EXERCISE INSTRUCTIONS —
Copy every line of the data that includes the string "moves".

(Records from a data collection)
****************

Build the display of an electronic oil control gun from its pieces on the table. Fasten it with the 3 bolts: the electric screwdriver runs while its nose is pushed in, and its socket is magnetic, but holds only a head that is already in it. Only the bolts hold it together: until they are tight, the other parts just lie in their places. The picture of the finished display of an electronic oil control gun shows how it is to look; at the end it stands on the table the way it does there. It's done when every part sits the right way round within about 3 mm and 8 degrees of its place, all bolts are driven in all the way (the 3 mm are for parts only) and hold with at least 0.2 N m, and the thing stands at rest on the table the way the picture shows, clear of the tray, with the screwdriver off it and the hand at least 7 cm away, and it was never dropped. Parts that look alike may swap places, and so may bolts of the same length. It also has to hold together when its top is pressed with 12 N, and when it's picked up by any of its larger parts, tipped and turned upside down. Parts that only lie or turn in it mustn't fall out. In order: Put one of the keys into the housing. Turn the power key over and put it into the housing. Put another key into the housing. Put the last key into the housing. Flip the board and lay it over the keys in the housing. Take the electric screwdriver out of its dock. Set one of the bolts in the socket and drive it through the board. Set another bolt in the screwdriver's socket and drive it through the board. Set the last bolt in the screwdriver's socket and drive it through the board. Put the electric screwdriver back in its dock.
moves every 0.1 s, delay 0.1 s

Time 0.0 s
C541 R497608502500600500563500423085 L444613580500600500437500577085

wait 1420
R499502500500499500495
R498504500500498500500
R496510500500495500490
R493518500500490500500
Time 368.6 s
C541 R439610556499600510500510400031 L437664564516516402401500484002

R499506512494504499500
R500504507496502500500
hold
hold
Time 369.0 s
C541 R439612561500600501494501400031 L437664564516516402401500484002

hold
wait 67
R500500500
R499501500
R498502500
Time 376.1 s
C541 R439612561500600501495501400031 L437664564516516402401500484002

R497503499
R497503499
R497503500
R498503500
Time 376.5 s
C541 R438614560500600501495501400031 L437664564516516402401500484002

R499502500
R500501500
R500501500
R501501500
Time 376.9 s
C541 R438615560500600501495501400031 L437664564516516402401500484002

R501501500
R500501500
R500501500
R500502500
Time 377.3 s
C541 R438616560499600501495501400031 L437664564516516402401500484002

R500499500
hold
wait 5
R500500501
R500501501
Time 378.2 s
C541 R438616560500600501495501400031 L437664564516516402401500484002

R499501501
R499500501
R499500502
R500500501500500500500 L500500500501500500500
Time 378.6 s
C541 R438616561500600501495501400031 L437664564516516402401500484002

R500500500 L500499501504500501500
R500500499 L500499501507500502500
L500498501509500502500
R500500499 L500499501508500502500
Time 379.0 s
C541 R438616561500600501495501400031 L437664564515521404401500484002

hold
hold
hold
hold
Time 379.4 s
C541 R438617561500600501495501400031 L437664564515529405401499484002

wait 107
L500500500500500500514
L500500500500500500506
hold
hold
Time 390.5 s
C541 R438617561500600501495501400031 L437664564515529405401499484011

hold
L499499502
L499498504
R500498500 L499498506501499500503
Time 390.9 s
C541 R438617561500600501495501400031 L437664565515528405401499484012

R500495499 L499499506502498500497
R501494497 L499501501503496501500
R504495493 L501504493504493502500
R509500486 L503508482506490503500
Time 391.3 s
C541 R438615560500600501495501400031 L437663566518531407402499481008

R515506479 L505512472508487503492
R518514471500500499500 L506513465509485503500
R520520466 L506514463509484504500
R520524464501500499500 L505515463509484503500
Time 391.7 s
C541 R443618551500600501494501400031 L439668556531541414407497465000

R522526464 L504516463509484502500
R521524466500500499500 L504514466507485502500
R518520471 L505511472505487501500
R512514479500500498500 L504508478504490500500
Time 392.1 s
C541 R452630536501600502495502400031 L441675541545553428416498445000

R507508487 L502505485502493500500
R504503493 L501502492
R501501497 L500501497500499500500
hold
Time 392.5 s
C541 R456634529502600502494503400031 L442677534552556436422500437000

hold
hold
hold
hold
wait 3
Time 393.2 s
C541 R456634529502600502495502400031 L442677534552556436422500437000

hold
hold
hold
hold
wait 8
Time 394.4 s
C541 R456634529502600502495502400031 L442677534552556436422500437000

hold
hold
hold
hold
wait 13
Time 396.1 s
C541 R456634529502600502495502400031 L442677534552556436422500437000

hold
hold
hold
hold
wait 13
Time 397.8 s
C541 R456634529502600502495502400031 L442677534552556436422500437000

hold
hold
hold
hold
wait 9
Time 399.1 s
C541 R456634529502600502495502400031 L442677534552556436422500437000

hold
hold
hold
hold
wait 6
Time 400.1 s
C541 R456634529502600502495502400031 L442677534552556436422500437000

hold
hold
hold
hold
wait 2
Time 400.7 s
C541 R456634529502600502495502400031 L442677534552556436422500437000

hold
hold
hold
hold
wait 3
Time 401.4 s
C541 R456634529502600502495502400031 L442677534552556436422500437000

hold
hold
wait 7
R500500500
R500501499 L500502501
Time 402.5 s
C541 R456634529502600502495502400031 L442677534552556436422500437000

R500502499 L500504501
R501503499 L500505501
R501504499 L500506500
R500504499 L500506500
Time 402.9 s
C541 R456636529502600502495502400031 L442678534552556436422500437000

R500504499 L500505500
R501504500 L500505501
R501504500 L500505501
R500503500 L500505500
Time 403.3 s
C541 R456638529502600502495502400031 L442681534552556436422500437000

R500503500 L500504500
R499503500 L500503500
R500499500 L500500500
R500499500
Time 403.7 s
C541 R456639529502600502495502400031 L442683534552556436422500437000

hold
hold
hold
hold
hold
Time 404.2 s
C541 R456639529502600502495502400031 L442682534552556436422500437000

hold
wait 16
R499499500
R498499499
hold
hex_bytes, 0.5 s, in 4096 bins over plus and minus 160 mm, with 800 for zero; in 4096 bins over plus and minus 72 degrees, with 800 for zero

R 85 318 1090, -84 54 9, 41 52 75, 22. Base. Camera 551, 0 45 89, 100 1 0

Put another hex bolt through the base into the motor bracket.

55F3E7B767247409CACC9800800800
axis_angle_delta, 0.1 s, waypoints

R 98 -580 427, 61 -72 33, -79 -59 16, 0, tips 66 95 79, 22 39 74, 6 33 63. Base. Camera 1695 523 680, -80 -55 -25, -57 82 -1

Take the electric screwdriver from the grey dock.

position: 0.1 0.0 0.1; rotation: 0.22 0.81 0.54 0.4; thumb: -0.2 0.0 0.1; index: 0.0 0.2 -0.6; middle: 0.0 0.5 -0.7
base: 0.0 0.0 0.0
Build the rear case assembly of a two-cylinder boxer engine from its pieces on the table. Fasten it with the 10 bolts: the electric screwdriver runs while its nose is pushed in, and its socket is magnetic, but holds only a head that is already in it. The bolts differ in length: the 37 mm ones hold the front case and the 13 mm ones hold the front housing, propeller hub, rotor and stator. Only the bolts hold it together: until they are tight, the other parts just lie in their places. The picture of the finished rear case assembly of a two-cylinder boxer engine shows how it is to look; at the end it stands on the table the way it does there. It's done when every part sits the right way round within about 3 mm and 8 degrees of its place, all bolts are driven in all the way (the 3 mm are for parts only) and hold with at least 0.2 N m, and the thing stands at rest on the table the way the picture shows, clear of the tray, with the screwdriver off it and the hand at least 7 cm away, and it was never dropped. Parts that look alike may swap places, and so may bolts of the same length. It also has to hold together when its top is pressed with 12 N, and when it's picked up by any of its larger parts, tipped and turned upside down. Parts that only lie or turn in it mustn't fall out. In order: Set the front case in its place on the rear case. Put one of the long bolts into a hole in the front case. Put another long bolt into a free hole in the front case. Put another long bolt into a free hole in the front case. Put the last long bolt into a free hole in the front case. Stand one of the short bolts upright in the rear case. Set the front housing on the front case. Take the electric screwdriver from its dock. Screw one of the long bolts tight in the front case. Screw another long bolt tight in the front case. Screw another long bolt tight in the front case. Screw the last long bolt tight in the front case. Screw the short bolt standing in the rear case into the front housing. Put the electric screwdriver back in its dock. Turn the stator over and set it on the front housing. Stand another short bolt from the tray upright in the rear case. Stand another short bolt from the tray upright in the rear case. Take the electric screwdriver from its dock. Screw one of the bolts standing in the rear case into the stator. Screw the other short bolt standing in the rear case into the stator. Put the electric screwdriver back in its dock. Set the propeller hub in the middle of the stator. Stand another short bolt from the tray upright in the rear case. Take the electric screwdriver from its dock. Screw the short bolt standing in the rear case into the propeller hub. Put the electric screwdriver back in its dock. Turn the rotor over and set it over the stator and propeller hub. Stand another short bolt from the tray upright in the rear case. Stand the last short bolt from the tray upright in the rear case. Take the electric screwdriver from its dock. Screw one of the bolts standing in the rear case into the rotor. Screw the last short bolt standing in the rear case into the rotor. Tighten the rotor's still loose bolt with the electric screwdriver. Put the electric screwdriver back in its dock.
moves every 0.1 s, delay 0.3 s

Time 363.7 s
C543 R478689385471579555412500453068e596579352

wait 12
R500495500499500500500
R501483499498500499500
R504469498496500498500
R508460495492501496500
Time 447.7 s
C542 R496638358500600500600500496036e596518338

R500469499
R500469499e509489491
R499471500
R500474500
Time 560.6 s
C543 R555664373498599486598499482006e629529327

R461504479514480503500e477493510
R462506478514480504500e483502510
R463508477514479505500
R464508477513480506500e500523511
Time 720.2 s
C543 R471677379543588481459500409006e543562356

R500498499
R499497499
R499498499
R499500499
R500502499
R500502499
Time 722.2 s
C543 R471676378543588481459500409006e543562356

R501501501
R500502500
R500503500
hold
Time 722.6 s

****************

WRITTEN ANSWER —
moves every 0.1 s, delay 0.1 s
moves every 0.1 s, delay 0.3 s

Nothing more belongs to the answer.